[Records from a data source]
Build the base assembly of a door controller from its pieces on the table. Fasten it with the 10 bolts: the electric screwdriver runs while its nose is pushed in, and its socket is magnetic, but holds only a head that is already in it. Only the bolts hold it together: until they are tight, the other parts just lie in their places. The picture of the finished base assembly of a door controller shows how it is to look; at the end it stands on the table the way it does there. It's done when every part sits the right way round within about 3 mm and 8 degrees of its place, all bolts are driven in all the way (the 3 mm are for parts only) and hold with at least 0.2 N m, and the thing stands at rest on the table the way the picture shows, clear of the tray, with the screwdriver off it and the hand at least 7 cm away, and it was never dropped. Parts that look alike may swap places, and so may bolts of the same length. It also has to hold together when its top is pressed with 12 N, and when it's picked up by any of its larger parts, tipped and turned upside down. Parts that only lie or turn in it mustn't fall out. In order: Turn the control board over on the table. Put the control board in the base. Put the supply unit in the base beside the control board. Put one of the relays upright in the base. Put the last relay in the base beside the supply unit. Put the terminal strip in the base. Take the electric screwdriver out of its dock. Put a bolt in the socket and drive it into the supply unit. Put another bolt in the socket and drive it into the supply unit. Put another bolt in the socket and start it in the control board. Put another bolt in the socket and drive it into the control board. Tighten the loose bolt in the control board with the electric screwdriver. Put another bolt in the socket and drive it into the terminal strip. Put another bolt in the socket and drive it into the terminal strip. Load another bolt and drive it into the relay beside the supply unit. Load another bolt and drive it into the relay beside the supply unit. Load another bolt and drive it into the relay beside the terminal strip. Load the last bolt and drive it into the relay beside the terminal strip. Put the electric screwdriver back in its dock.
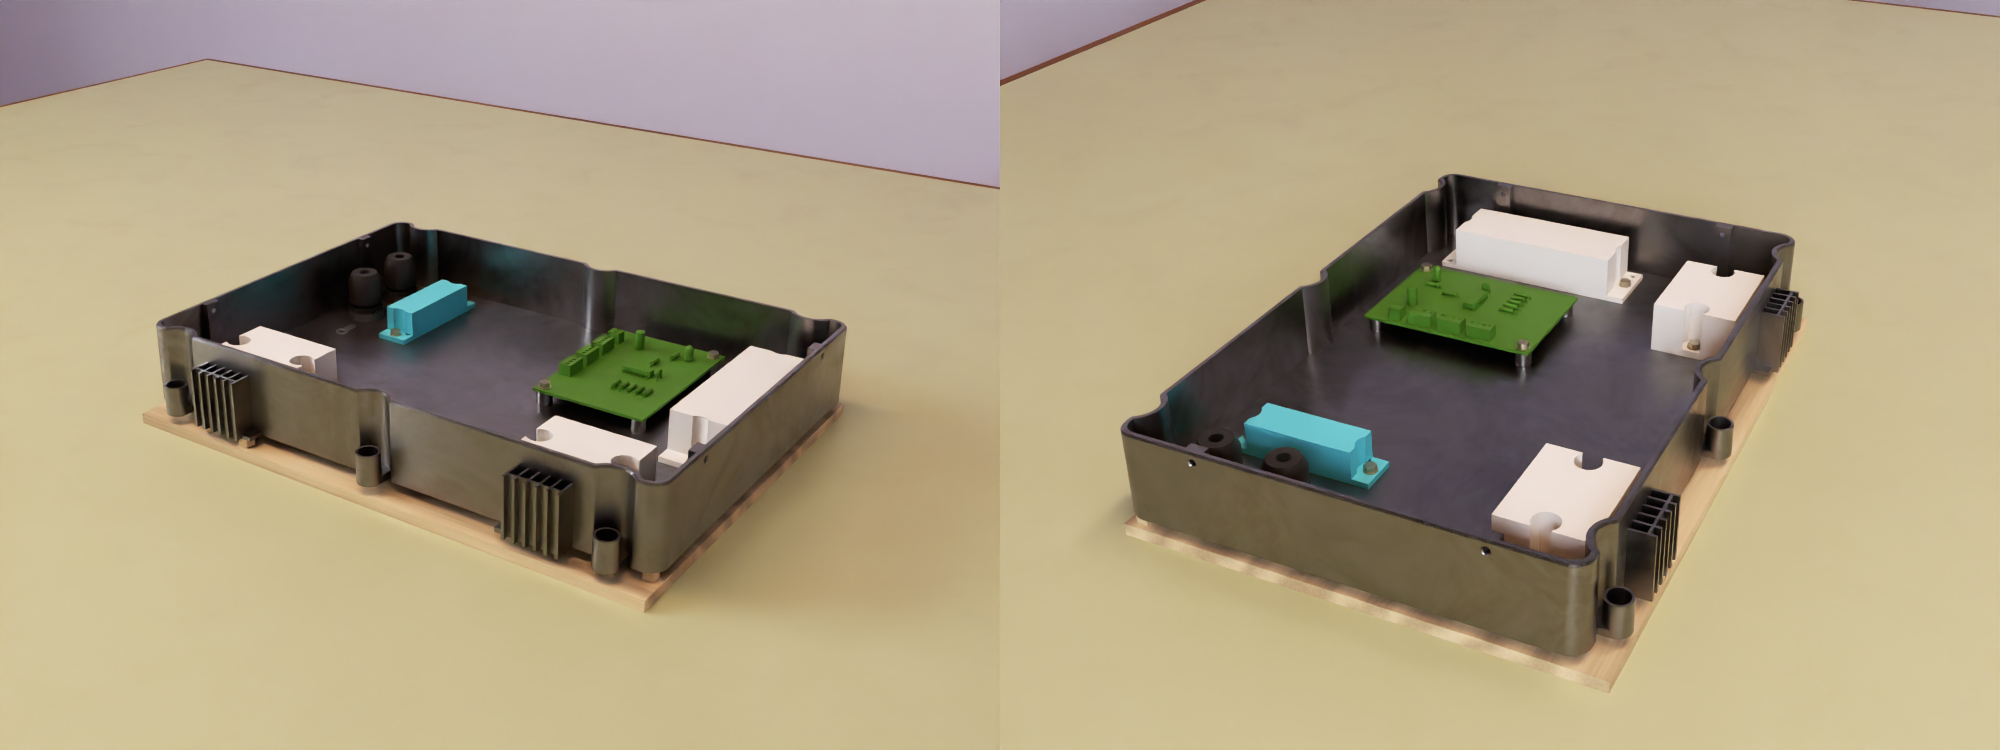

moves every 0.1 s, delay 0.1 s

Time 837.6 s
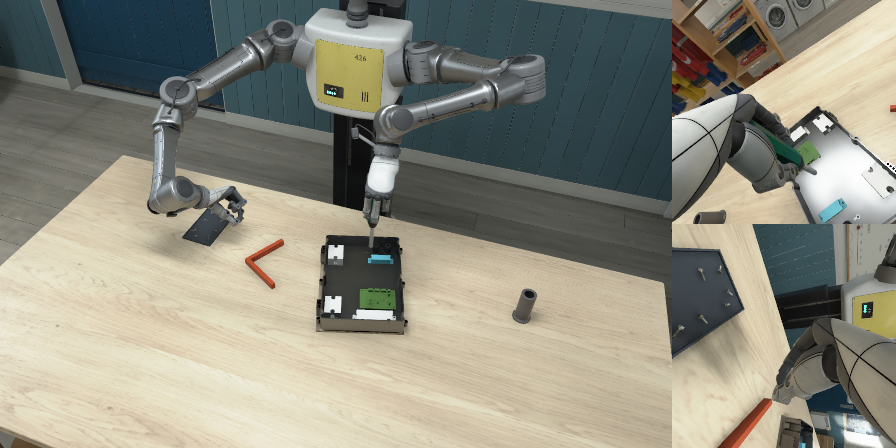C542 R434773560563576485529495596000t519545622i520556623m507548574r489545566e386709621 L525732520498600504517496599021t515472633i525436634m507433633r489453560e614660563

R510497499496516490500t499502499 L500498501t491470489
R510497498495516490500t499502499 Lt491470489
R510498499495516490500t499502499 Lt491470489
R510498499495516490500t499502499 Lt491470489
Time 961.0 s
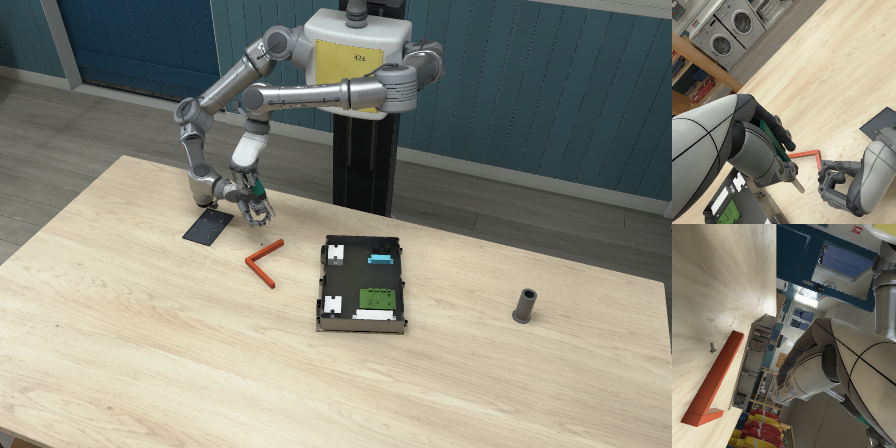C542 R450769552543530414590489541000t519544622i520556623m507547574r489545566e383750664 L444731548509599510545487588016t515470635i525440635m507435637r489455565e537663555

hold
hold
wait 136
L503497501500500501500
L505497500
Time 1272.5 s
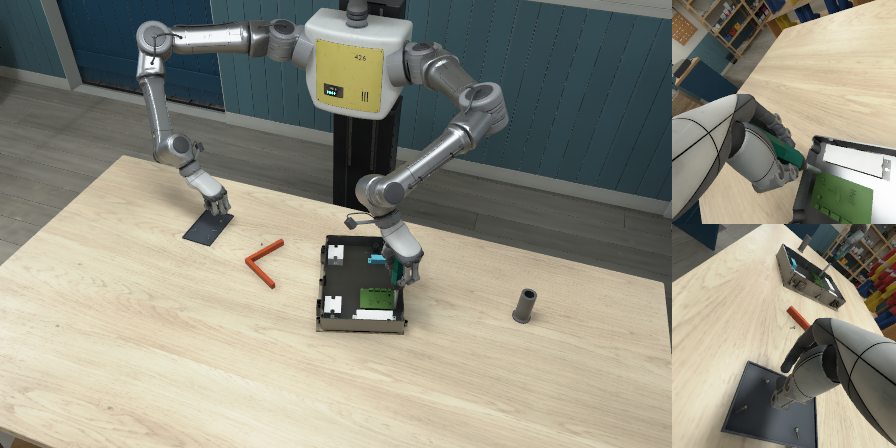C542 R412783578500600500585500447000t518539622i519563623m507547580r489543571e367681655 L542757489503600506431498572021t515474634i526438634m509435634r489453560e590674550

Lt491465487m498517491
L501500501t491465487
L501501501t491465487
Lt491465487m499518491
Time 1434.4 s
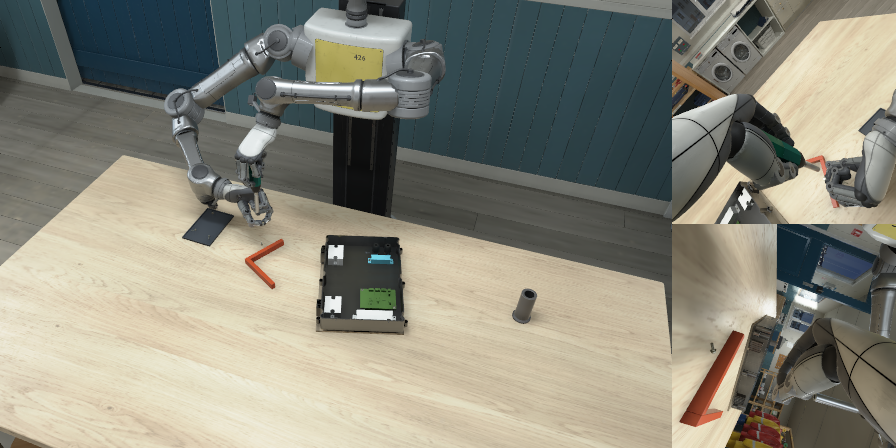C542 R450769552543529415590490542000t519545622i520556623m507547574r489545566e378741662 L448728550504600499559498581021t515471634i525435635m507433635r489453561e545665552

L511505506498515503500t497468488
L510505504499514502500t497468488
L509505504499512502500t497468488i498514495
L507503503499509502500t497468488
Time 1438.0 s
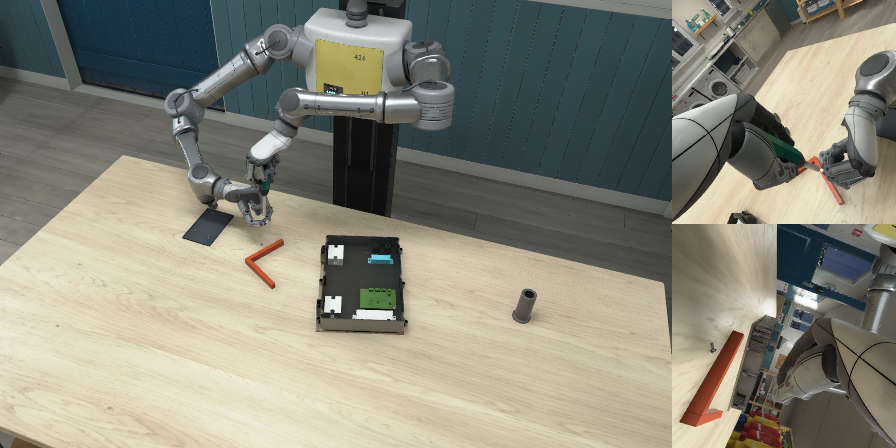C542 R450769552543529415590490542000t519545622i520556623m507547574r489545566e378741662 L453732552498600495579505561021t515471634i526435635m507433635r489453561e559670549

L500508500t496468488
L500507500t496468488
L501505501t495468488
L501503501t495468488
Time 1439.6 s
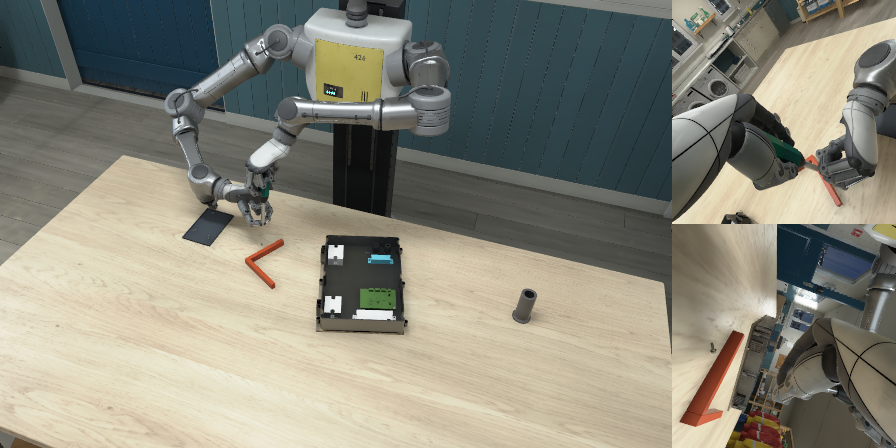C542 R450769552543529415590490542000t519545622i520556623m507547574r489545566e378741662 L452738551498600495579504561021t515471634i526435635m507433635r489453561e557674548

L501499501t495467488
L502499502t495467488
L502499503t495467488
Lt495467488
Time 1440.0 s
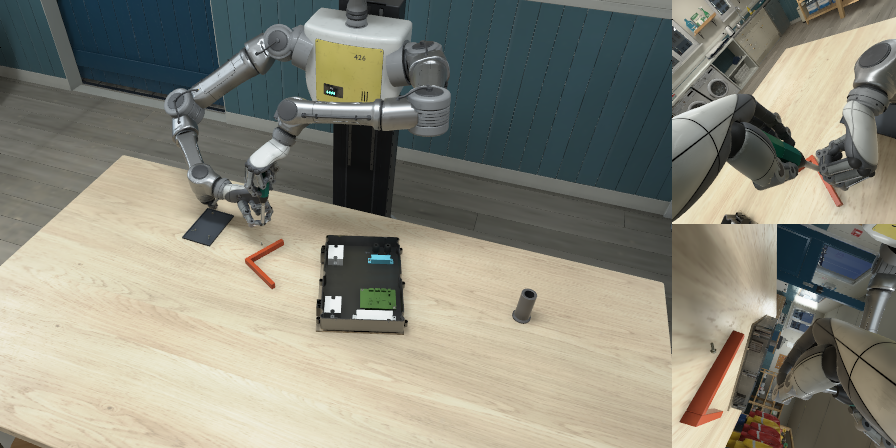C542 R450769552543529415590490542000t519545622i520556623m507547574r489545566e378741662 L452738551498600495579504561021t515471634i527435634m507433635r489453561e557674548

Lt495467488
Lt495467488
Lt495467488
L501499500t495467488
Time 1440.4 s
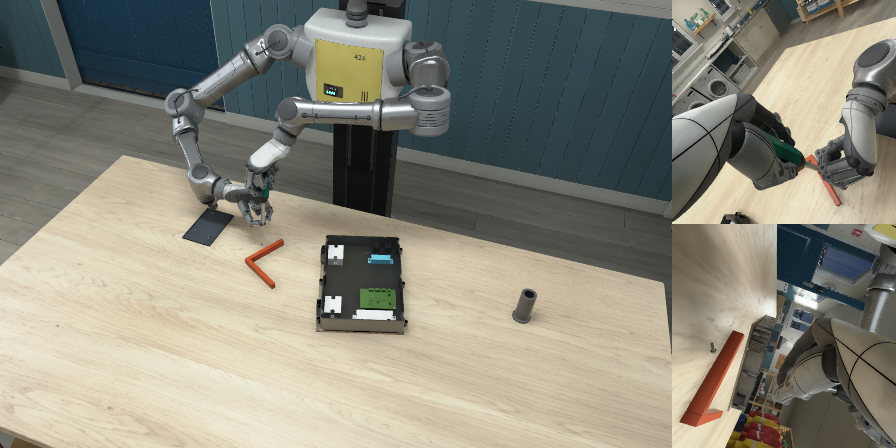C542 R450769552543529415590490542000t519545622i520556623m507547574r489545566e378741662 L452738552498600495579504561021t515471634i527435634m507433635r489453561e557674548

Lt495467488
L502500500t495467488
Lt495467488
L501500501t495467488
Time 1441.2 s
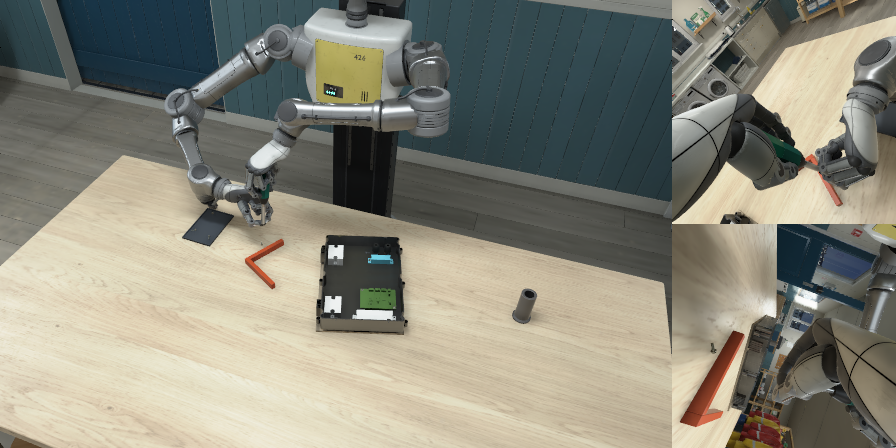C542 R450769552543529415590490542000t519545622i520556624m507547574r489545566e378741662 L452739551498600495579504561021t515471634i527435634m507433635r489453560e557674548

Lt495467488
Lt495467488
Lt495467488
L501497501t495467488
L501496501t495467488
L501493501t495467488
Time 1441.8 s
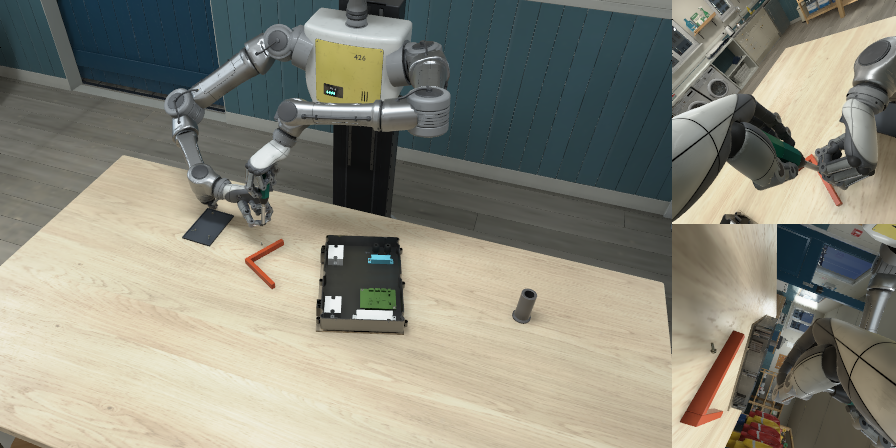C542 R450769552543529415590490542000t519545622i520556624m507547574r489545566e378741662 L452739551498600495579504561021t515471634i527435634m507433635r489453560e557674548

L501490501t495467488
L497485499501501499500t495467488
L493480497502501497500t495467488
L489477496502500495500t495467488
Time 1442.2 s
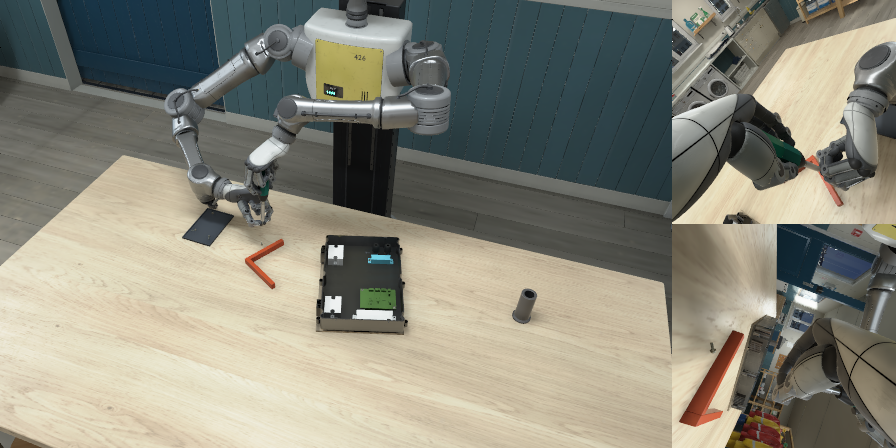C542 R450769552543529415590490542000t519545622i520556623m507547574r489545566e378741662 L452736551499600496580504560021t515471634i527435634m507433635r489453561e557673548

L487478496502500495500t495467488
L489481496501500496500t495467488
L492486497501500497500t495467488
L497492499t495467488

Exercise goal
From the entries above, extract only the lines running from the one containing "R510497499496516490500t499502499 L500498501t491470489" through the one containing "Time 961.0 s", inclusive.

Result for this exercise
R510497499496516490500t499502499 L500498501t491470489
R510497498495516490500t499502499 Lt491470489
R510498499495516490500t499502499 Lt491470489
R510498499495516490500t499502499 Lt491470489
Time 961.0 s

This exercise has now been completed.